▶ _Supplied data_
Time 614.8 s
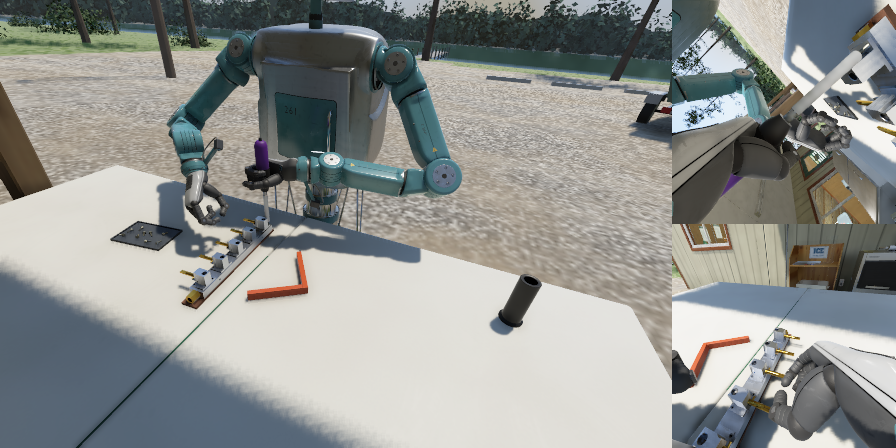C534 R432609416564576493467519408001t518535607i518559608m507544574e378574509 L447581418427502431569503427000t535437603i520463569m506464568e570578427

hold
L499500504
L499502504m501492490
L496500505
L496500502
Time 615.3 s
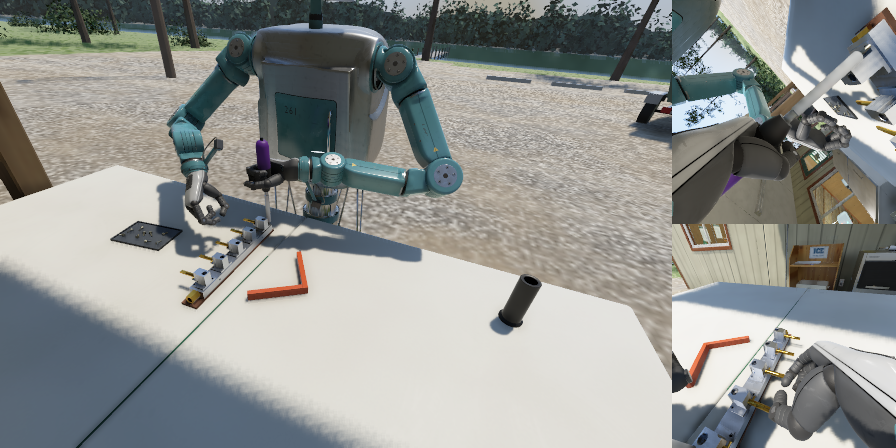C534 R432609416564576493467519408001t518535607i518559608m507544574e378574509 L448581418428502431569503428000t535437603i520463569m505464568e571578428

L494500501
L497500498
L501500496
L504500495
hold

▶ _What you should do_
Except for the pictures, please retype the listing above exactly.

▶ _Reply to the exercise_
Time 614.8 s
C534 R432609416564576493467519408001t518535607i518559608m507544574e378574509 L447581418427502431569503427000t535437603i520463569m506464568e570578427

hold
L499500504
L499502504m501492490
L496500505
L496500502
Time 615.3 s
C534 R432609416564576493467519408001t518535607i518559608m507544574e378574509 L448581418428502431569503428000t535437603i520463569m505464568e571578428

L494500501
L497500498
L501500496
L504500495
hold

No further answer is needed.